SON DAKİKA
Hava Durumu

Rektör Yılmaz’dan cevap var!

Yazının Giriş Tarihi: 04.07.2024 18:07
Yazının Güncellenme Tarihi: 04.07.2024 18:07

Bursa Uludağ Üniversitesi kampüsünde çıkan yangının ardından kaleme aldığım “Bir Yangının Ardından” başlıklı yazımda;

Rektör Prof. Dr. Ferudun Yılmaz’a cevaplaması istemiyle sorular yöneltmiştim…

Hatırlatma babında suallerimiz şöyle idi:

"... 'Yolçatı’dan başlayan yangının 10 dakika gibi bir sürede sıçradığı ziraat fakültesinin bahçelerinde ve tüm ormanlık alanda bir adam boyuna ulaşan kuru otlarla önceden mücadele edildi mi? Edilmediyse neden?

Üniversite yönetimi olarak kampüste olası orman yangınlarıyla ilgili alınmış tedbiriniz var mıydı? Örneğin orman yollarının açılmasıyla ilgili bir planlama ve çalışmanız oldu mu?

Yüksek lisans ve doktora öğrencilerine para karşılığı İş Sağlığı ve Güvenliği eğitimi veren BUÜ İş Sağlığı ve Güvenliği Koordinatörlüğü’nün bu konuda bir çalışması var mıydı? Örneğin bir acil eylem planı yapılmış mıydı? Yapıldıysa böyle bir plan uygulandı mı?

Benim öğrencilik yıllarında faaliyette olan BUÜ İtfaiye Teşkilatı, hala faaliyetini yürütüyor mu? Yürütmüyorsa neden?

BUÜ bünyesindeki sivil savunma birimi, bu yangında görevini istenilen düzeyde yapabildi mi? Örneğin birçok kamu kurumu tarafından kampüse yönlendirilen ekiplerin koordinasyonu konusunda başarılı olabildi mi?

Islah çalışması yapılmadığı anlaşılan ormanlık alanda bulunan ve ihaleyle satışını yaptığınız fıstık çamlarından elde ettiğiniz geliri, hangi amaçlarla kullandınız?

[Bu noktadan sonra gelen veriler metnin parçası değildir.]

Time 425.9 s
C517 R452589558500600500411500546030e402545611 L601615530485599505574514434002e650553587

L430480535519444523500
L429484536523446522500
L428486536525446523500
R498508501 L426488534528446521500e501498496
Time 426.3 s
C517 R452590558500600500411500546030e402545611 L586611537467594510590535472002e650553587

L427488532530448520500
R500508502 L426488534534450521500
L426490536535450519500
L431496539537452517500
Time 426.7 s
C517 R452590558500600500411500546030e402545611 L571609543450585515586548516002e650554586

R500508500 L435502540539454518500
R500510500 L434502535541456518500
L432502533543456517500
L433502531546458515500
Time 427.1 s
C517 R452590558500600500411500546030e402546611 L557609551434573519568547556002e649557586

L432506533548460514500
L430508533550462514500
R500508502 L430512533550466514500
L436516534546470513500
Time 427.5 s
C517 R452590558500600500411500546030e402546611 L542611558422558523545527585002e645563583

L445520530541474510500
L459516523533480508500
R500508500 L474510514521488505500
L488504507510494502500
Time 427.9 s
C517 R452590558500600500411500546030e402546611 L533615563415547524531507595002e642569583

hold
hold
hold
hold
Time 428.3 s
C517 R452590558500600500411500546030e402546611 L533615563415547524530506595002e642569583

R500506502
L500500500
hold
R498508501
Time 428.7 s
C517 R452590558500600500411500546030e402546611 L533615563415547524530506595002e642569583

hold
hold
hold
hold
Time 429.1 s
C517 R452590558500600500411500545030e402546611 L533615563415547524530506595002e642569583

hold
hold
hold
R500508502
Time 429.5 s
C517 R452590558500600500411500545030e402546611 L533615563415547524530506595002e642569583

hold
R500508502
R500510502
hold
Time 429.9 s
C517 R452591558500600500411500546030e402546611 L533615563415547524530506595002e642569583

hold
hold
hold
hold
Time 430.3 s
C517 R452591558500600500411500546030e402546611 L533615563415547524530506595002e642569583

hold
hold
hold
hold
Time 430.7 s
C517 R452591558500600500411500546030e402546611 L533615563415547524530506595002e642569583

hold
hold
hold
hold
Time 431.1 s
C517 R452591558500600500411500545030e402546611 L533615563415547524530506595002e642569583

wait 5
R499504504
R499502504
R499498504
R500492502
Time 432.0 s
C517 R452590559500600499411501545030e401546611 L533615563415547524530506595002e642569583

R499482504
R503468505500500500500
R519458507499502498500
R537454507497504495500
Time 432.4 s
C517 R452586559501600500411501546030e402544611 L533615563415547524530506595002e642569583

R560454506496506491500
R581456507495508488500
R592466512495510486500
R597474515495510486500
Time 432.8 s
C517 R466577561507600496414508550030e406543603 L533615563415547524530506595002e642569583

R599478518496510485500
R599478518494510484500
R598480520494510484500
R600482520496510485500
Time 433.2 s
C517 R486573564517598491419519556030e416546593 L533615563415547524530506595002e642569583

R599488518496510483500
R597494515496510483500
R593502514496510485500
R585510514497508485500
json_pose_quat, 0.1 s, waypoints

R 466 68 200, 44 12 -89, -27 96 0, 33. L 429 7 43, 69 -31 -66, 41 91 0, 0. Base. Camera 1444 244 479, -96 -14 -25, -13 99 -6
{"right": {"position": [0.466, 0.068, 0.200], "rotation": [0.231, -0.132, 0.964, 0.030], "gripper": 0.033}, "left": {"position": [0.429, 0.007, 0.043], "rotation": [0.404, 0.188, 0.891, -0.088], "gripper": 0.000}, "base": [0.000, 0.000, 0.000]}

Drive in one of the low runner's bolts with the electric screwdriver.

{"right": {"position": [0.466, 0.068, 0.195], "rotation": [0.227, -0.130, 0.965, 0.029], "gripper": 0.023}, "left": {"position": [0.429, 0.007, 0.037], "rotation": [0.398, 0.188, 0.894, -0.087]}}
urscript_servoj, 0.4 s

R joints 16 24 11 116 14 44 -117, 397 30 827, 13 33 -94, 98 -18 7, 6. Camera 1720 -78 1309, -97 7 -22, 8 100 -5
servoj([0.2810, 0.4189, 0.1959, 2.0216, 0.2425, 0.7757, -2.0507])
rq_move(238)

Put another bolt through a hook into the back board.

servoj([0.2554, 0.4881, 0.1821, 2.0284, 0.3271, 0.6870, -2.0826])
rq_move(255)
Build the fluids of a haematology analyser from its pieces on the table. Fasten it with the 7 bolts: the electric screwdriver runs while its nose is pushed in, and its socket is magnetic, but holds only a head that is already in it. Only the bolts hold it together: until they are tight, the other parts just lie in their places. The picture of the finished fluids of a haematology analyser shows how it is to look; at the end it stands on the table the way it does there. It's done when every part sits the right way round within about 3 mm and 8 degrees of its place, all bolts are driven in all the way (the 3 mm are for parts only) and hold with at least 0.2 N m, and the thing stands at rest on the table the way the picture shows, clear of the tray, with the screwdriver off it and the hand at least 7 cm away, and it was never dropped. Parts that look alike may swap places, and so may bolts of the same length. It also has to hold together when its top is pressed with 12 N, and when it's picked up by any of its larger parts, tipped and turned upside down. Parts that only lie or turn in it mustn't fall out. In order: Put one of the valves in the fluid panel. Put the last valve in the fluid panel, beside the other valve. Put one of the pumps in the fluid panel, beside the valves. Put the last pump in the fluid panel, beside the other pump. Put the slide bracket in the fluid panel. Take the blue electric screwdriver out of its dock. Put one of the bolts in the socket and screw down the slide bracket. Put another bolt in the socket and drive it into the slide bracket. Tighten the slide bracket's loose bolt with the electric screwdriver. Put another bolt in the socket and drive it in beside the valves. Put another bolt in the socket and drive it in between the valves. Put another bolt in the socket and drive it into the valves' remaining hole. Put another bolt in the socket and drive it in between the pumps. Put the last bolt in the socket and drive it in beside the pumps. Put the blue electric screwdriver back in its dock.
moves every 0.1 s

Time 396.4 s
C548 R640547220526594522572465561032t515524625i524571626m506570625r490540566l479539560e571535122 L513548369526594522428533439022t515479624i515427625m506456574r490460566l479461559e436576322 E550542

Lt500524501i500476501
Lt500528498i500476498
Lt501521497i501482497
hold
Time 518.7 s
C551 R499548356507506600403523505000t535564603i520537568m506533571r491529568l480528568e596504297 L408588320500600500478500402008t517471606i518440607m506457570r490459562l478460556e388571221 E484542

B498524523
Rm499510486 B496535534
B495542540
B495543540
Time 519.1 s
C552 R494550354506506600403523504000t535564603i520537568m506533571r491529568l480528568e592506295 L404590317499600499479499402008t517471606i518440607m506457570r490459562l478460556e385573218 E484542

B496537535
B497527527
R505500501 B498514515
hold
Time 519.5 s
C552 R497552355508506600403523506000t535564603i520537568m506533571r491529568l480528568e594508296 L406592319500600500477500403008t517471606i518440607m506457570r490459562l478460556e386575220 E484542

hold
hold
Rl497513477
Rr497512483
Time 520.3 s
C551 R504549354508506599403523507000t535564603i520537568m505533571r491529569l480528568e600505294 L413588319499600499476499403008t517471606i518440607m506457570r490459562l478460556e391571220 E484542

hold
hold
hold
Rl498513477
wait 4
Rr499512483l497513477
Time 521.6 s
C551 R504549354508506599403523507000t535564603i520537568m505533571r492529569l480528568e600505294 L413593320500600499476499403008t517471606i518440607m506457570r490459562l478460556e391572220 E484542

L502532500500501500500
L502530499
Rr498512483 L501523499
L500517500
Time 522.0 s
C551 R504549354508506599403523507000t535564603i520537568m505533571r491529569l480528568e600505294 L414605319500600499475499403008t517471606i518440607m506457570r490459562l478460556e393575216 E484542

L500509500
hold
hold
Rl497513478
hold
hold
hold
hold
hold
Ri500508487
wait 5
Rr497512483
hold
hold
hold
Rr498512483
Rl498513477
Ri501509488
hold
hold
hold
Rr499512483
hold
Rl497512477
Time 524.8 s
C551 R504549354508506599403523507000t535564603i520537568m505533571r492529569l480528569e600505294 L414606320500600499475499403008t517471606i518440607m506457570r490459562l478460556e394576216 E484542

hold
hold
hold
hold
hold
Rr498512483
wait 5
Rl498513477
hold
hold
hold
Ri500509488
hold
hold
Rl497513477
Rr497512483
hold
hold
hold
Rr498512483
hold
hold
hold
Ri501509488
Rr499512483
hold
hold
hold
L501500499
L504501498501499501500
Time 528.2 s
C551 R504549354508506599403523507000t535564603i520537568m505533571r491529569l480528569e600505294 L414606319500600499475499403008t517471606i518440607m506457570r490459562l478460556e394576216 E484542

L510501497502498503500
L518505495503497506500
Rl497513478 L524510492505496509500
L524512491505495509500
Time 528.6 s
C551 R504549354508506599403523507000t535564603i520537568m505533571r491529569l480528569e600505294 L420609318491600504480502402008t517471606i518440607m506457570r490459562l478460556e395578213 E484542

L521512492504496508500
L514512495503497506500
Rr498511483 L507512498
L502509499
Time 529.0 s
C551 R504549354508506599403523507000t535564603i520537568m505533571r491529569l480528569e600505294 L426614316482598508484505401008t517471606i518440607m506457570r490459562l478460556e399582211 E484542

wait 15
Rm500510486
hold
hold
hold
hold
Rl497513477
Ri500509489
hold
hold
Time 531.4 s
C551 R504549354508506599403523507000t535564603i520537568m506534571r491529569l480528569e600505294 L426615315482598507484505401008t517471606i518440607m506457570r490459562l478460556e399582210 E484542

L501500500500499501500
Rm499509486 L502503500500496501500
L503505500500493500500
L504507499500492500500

Yangında hasar gören ziraat ve veteriner fakültelerinin bahçe ve tesislerinde basınçlı yangın vana tertibatları var mıydı? Yoksa neden yapılmadı?

Görevlilerin “dışardan birkaç kişi tutup ekili alanlarda kuru otları temizleyelim” şeklinde talepte bulunduğu, ziraat fakültesi dekanının “ödeneğimiz yok” cevabı verdiği doğru mu?

Son soru;

Ortada bir ihmal var mı, varsa oluşan bu kamu zararını kim karşılayacak?

Yine itfaiyenin ve adli kolluk güçlerinin yangının çıkış nedenini belirlemek üzere başlattığı soruşturmanın dışında BUÜ Rektörlüğü olarak siz de bir soruşturma başlatacak mısınız?...' ”

***

Bu sorulara Rektör Yılmaz’dan gelen cevabı da olduğu gibi sizinle paylaşıyorum:

“Sayın Yetkili;

02 Temmuz 2024 tarihinde Söz Bursa internet sitesinde yayımlanan “Bir yangının ardından” başlıklı köşe yazınızda kaleme aldığınız görüşleri okudum.

Mezunumuz da olan kıymetli gazeteci dostumuza Üniversitemizin; Bursa’mız, Ülkemiz ve milletimiz adına önemine ilişkin sarf ettiği değerli sözlere teşekkür ediyoruz.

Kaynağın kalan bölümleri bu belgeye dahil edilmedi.